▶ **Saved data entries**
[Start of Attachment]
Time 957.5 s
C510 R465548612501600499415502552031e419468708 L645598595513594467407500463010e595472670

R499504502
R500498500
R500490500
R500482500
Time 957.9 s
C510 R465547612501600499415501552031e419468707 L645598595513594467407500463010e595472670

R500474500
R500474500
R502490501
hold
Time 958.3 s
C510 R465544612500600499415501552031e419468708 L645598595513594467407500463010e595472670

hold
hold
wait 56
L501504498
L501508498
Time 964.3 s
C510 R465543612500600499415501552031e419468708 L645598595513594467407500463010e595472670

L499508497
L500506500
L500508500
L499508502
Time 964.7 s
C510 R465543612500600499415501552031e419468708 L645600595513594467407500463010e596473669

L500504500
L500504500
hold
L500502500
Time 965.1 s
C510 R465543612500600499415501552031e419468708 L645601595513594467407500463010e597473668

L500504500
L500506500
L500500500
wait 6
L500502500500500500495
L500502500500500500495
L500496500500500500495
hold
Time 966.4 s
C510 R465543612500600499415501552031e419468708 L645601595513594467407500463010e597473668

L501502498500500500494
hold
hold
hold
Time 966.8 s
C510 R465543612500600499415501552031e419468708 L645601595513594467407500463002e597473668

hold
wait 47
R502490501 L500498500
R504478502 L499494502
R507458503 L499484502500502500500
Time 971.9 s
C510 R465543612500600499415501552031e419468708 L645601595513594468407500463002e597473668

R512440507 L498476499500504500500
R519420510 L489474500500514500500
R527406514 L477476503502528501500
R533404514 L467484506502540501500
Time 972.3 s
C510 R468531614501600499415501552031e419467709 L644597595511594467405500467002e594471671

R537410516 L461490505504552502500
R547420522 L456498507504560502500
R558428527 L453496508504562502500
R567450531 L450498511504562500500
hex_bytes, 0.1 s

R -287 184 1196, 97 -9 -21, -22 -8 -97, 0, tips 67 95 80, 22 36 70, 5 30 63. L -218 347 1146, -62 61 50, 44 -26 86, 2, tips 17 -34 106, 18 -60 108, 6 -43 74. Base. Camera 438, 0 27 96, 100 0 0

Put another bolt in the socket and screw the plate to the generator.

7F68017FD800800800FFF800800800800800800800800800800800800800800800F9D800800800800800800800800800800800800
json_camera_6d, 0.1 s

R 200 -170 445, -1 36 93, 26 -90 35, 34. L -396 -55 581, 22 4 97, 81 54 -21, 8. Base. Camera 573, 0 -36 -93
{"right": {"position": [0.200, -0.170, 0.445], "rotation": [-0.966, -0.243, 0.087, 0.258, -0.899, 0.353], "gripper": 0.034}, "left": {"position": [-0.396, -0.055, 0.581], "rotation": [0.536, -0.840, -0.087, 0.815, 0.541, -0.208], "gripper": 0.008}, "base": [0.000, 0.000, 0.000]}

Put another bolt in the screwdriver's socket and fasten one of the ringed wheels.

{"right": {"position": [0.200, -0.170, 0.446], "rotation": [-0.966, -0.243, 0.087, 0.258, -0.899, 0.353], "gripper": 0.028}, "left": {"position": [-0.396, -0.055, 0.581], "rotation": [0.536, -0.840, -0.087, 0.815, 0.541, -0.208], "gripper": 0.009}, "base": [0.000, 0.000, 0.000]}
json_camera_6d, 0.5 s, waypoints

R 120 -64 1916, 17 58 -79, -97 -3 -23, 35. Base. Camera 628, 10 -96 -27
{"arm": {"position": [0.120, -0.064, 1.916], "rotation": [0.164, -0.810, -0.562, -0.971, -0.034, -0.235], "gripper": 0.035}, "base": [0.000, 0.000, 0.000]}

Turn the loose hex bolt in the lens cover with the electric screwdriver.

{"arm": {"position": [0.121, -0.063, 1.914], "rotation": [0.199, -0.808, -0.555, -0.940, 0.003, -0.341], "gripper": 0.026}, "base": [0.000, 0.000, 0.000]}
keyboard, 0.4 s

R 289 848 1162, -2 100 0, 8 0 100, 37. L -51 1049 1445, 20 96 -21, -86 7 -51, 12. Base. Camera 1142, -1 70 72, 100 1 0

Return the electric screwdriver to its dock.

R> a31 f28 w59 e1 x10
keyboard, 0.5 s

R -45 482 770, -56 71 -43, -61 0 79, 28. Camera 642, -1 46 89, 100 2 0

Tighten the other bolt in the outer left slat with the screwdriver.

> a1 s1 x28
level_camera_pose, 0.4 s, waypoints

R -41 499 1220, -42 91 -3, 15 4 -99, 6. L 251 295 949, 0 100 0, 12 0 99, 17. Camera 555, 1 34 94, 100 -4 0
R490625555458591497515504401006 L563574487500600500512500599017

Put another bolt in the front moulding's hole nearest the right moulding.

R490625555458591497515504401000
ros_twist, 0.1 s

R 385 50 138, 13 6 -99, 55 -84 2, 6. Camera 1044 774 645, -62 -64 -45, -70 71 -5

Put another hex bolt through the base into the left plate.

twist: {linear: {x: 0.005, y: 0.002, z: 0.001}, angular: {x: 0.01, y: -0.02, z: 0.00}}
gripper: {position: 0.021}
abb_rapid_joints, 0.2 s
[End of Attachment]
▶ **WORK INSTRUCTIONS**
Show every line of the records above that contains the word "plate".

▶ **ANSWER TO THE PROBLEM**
Put another bolt in the socket and screw the plate to the generator.
Put another hex bolt through the base into the left plate.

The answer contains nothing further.